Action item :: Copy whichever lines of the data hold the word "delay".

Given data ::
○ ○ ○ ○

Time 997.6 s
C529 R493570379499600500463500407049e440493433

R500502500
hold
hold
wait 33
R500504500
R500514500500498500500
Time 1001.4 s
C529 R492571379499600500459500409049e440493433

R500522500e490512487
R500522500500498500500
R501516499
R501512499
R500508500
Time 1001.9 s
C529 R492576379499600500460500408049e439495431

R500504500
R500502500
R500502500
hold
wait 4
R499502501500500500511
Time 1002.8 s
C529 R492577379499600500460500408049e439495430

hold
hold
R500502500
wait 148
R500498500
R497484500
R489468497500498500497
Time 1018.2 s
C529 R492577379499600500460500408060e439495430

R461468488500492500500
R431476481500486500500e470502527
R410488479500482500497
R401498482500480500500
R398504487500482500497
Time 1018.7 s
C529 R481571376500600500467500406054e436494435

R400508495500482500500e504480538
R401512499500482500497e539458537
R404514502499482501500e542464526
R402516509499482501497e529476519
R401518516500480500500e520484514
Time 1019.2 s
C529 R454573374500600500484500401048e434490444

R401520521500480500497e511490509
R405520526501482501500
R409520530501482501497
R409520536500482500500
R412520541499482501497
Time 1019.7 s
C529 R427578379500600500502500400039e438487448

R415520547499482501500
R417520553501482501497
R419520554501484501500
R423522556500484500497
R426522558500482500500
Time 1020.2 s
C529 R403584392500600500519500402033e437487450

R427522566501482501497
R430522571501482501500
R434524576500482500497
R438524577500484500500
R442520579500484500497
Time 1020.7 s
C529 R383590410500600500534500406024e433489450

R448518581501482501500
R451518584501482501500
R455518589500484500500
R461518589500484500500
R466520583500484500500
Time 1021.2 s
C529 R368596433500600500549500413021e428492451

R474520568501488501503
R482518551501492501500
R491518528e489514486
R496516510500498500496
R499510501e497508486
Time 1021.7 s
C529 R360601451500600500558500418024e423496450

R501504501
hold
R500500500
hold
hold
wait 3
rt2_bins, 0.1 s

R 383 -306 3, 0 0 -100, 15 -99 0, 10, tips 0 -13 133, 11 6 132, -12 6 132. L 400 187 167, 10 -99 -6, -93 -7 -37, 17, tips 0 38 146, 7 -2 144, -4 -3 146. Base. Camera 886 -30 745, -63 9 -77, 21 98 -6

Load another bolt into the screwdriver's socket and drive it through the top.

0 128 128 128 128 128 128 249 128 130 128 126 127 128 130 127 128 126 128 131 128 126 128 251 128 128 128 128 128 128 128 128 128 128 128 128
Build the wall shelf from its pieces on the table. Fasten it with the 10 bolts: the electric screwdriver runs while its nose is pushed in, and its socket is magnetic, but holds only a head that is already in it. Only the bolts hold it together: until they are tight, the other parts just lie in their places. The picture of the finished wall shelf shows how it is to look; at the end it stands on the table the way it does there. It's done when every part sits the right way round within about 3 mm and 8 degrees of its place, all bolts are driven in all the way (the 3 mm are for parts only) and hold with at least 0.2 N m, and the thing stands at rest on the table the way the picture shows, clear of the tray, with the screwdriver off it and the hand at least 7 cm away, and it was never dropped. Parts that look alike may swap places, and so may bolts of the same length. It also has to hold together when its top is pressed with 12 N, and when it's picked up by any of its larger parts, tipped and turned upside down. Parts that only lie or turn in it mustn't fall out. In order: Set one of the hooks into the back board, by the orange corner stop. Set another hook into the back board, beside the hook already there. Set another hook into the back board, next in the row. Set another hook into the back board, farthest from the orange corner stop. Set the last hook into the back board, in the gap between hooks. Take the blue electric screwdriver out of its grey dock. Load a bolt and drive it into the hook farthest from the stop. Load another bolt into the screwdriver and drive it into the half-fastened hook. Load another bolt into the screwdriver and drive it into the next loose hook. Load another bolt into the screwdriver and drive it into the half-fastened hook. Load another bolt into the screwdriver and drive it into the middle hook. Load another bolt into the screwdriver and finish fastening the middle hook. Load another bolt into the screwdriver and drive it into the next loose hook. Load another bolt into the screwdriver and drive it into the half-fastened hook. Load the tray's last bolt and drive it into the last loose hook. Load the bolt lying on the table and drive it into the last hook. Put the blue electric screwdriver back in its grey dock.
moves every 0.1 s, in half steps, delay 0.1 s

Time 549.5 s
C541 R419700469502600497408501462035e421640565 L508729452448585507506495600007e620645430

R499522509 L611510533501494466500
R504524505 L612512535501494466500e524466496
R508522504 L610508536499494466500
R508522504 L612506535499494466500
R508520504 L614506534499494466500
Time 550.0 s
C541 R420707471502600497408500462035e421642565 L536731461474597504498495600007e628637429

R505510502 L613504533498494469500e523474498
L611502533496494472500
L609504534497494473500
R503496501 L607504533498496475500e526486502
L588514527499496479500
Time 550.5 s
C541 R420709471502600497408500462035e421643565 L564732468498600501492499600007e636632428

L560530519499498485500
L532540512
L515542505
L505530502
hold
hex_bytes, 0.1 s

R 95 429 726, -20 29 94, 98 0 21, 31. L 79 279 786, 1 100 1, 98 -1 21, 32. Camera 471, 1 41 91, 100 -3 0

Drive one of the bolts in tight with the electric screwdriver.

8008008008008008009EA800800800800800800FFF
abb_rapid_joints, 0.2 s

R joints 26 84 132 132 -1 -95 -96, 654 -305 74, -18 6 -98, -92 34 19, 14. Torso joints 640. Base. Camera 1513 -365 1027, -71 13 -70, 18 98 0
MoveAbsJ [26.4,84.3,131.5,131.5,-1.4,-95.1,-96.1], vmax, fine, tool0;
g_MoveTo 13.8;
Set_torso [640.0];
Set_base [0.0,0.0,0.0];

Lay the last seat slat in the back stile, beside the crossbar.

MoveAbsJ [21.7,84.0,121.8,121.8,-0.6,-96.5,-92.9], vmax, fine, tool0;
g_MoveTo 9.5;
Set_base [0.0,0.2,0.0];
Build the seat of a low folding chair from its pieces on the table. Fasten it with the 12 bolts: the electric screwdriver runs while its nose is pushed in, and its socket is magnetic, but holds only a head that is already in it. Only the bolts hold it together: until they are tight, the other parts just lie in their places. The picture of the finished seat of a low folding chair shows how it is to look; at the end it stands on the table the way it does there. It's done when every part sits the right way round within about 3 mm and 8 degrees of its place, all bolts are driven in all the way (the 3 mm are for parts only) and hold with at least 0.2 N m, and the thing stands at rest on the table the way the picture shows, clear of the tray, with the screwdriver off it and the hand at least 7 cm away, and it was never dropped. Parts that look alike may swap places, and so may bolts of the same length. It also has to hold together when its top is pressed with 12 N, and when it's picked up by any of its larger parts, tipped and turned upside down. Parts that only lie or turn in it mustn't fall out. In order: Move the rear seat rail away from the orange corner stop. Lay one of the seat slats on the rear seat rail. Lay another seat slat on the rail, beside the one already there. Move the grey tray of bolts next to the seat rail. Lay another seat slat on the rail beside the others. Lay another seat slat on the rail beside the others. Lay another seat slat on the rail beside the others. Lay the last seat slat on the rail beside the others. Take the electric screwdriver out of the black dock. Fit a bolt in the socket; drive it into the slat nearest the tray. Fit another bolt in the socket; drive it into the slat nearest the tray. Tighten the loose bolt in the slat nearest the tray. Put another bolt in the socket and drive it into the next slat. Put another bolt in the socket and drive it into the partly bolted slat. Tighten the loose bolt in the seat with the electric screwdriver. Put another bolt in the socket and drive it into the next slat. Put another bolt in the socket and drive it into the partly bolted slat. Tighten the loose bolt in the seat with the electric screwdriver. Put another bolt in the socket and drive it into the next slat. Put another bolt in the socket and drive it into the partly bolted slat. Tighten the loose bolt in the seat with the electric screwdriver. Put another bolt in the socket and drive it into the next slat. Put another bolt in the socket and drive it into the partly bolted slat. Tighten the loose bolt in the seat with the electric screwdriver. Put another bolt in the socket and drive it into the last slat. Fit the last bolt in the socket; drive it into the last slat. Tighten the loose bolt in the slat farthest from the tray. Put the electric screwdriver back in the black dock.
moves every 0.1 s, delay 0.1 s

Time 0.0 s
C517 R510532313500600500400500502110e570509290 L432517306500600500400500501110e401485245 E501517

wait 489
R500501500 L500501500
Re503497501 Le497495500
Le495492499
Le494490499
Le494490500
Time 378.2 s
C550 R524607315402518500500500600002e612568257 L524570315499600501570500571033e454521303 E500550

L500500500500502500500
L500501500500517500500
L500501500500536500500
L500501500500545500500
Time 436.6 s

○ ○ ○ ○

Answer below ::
moves every 0.1 s, in half steps, delay 0.1 s
moves every 0.1 s, delay 0.1 s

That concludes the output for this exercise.